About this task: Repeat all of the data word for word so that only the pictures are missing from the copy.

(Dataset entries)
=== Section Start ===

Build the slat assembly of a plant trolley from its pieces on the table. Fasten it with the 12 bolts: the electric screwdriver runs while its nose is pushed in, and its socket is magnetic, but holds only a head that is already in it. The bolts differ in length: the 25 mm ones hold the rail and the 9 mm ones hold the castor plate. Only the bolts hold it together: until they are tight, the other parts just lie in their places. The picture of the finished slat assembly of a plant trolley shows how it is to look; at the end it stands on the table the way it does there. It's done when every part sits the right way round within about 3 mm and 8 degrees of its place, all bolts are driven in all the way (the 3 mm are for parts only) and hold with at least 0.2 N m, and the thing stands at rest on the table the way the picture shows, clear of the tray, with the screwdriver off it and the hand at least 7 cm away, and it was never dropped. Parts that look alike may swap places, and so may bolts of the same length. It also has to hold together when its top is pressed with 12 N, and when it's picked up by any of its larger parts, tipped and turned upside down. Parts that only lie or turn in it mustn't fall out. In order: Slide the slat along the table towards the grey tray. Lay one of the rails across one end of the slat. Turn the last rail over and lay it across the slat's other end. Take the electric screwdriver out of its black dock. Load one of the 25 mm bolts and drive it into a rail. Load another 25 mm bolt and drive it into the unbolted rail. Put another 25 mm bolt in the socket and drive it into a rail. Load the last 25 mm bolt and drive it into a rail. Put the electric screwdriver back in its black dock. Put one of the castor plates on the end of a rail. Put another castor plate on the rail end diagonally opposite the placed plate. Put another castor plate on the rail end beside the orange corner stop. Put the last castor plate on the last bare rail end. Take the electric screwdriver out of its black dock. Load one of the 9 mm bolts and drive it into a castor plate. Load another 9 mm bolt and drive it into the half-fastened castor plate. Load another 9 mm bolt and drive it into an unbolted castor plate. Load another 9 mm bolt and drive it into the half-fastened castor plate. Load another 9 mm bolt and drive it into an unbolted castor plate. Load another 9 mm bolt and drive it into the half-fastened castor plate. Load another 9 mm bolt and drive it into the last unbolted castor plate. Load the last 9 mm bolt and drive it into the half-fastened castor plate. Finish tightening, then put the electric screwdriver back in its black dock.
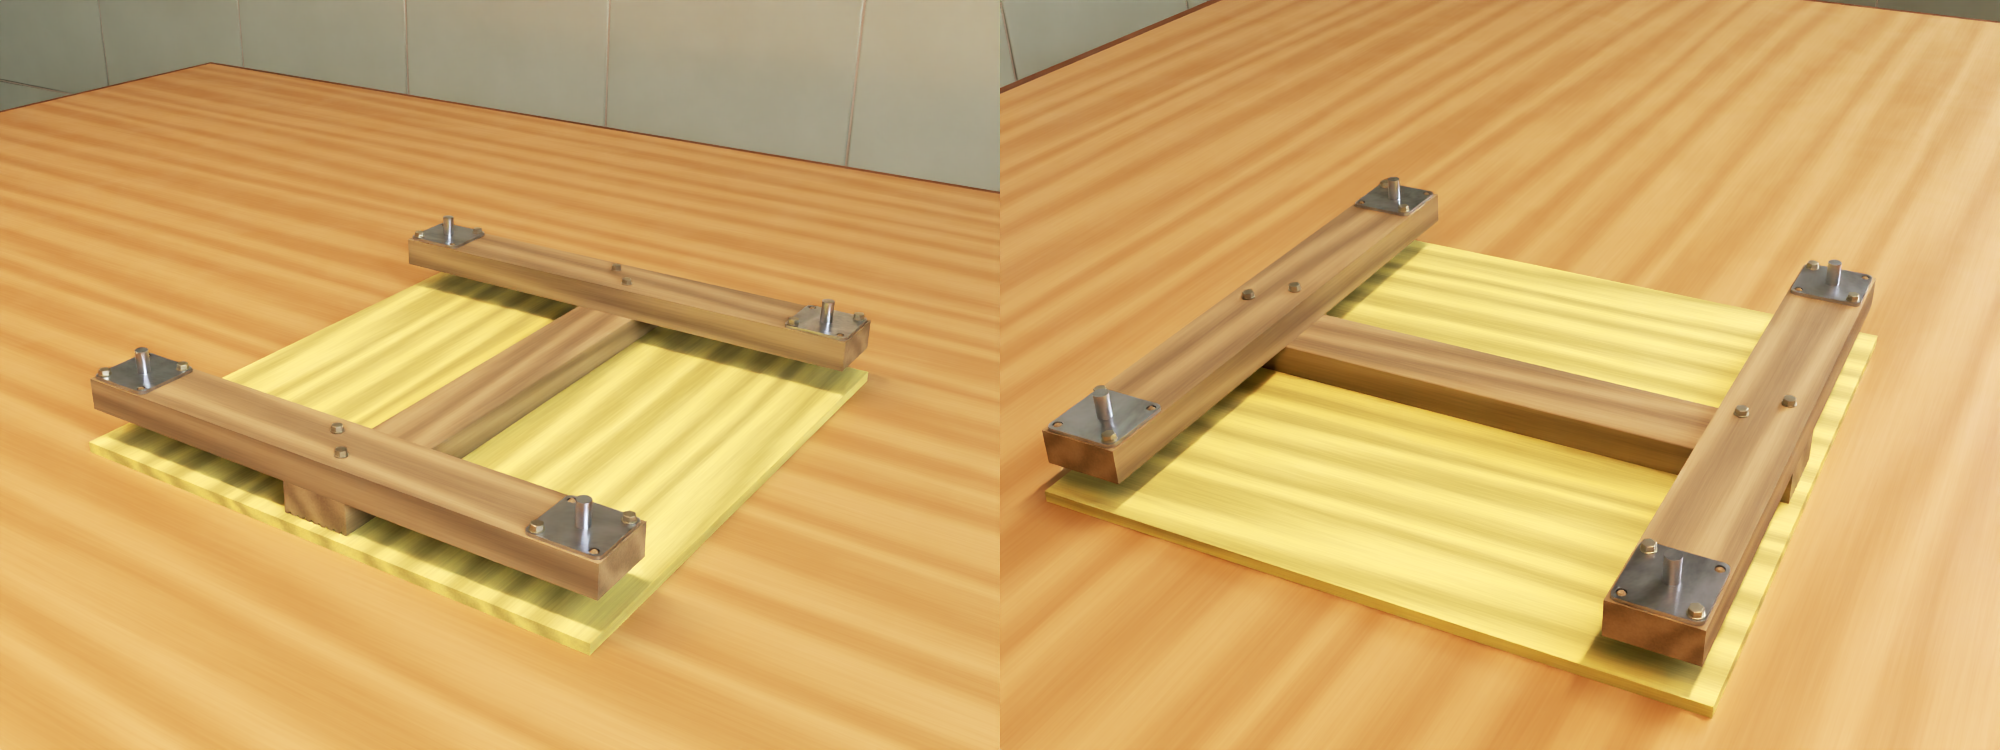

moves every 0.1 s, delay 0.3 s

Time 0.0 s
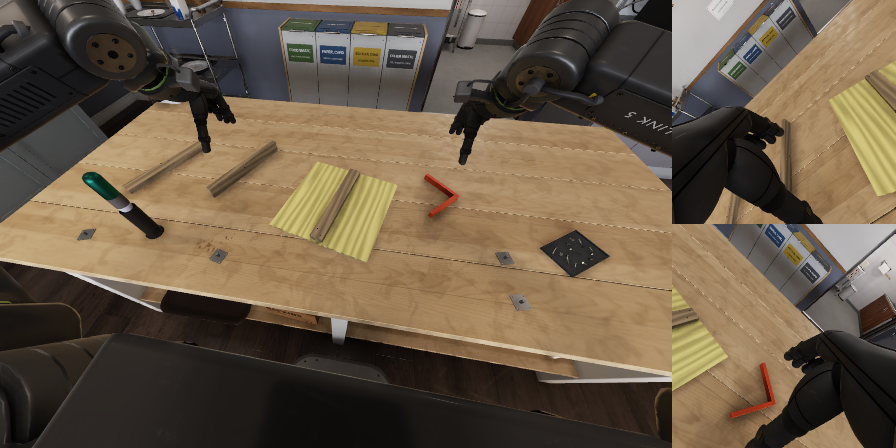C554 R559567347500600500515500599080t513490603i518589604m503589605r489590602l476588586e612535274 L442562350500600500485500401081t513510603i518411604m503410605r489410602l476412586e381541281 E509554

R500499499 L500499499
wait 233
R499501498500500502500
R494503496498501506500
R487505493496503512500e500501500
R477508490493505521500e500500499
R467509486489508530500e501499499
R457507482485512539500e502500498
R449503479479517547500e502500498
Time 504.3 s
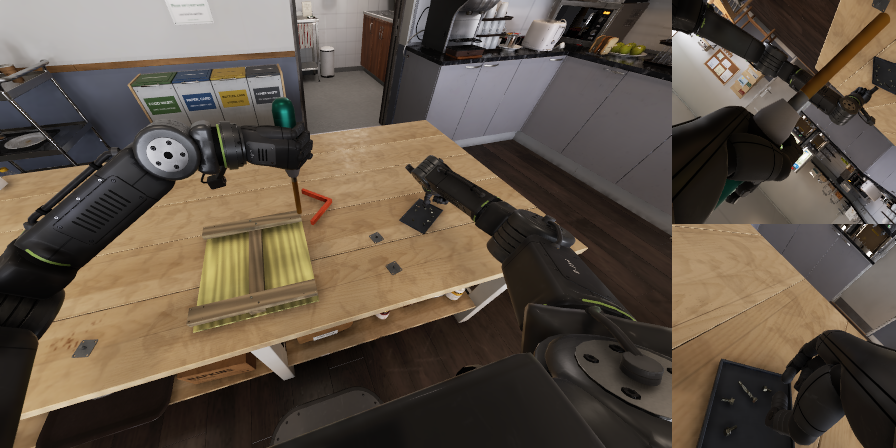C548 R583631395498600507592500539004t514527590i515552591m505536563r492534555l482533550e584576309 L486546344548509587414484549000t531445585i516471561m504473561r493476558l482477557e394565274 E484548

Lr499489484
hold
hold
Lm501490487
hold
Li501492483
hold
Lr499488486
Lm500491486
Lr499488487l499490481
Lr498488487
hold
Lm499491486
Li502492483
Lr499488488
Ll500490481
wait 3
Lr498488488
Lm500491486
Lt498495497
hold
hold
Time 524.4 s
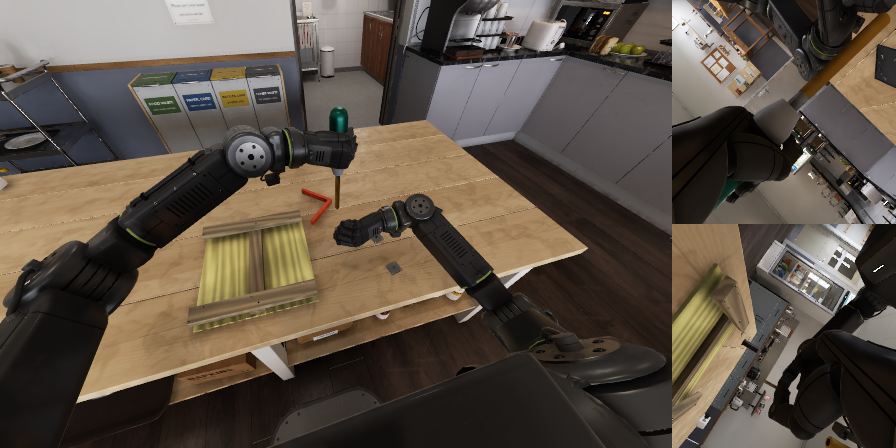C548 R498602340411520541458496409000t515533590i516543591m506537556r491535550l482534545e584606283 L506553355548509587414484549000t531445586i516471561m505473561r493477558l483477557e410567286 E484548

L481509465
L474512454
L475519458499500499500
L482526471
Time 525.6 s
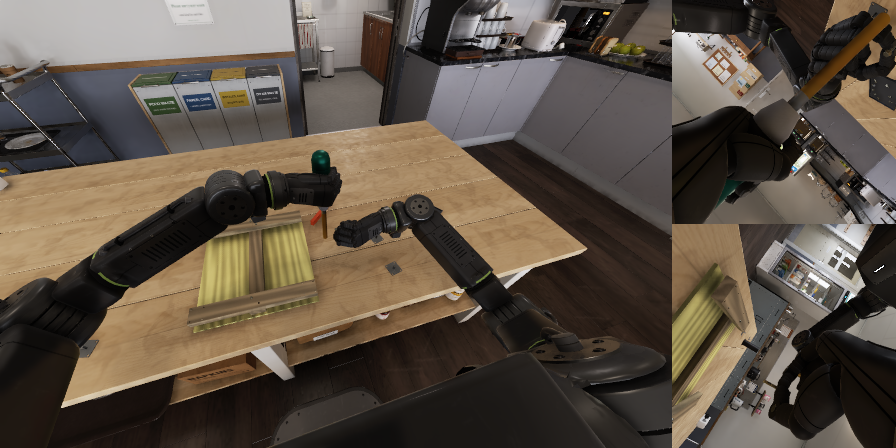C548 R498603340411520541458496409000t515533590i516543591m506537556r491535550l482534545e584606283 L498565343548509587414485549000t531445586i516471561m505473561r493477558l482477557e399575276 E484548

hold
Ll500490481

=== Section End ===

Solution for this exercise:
Build the slat assembly of a plant trolley from its pieces on the table. Fasten it with the 12 bolts: the electric screwdriver runs while its nose is pushed in, and its socket is magnetic, but holds only a head that is already in it. The bolts differ in length: the 25 mm ones hold the rail and the 9 mm ones hold the castor plate. Only the bolts hold it together: until they are tight, the other parts just lie in their places. The picture of the finished slat assembly of a plant trolley shows how it is to look; at the end it stands on the table the way it does there. It's done when every part sits the right way round within about 3 mm and 8 degrees of its place, all bolts are driven in all the way (the 3 mm are for parts only) and hold with at least 0.2 N m, and the thing stands at rest on the table the way the picture shows, clear of the tray, with the screwdriver off it and the hand at least 7 cm away, and it was never dropped. Parts that look alike may swap places, and so may bolts of the same length. It also has to hold together when its top is pressed with 12 N, and when it's picked up by any of its larger parts, tipped and turned upside down. Parts that only lie or turn in it mustn't fall out. In order: Slide the slat along the table towards the grey tray. Lay one of the rails across one end of the slat. Turn the last rail over and lay it across the slat's other end. Take the electric screwdriver out of its black dock. Load one of the 25 mm bolts and drive it into a rail. Load another 25 mm bolt and drive it into the unbolted rail. Put another 25 mm bolt in the socket and drive it into a rail. Load the last 25 mm bolt and drive it into a rail. Put the electric screwdriver back in its black dock. Put one of the castor plates on the end of a rail. Put another castor plate on the rail end diagonally opposite the placed plate. Put another castor plate on the rail end beside the orange corner stop. Put the last castor plate on the last bare rail end. Take the electric screwdriver out of its black dock. Load one of the 9 mm bolts and drive it into a castor plate. Load another 9 mm bolt and drive it into the half-fastened castor plate. Load another 9 mm bolt and drive it into an unbolted castor plate. Load another 9 mm bolt and drive it into the half-fastened castor plate. Load another 9 mm bolt and drive it into an unbolted castor plate. Load another 9 mm bolt and drive it into the half-fastened castor plate. Load another 9 mm bolt and drive it into the last unbolted castor plate. Load the last 9 mm bolt and drive it into the half-fastened castor plate. Finish tightening, then put the electric screwdriver back in its black dock.

moves every 0.1 s, delay 0.3 s

Time 0.0 s
C554 R559567347500600500515500599080t513490603i518589604m503589605r489590602l476588586e612535274 L442562350500600500485500401081t513510603i518411604m503410605r489410602l476412586e381541281 E509554

R500499499 L500499499
wait 233
R499501498500500502500
R494503496498501506500
R487505493496503512500e500501500
R477508490493505521500e500500499
R467509486489508530500e501499499
R457507482485512539500e502500498
R449503479479517547500e502500498
Time 504.3 s
C548 R583631395498600507592500539004t514527590i515552591m505536563r492534555l482533550e584576309 L486546344548509587414484549000t531445585i516471561m504473561r493476558l482477557e394565274 E484548

Lr499489484
hold
hold
Lm501490487
hold
Li501492483
hold
Lr499488486
Lm500491486
Lr499488487l499490481
Lr498488487
hold
Lm499491486
Li502492483
Lr499488488
Ll500490481
wait 3
Lr498488488
Lm500491486
Lt498495497
hold
hold
Time 524.4 s
C548 R498602340411520541458496409000t515533590i516543591m506537556r491535550l482534545e584606283 L506553355548509587414484549000t531445586i516471561m505473561r493477558l483477557e410567286 E484548

L481509465
L474512454
L475519458499500499500
L482526471
Time 525.6 s
C548 R498603340411520541458496409000t515533590i516543591m506537556r491535550l482534545e584606283 L498565343548509587414485549000t531445586i516471561m505473561r493477558l482477557e399575276 E484548

hold
Ll500490481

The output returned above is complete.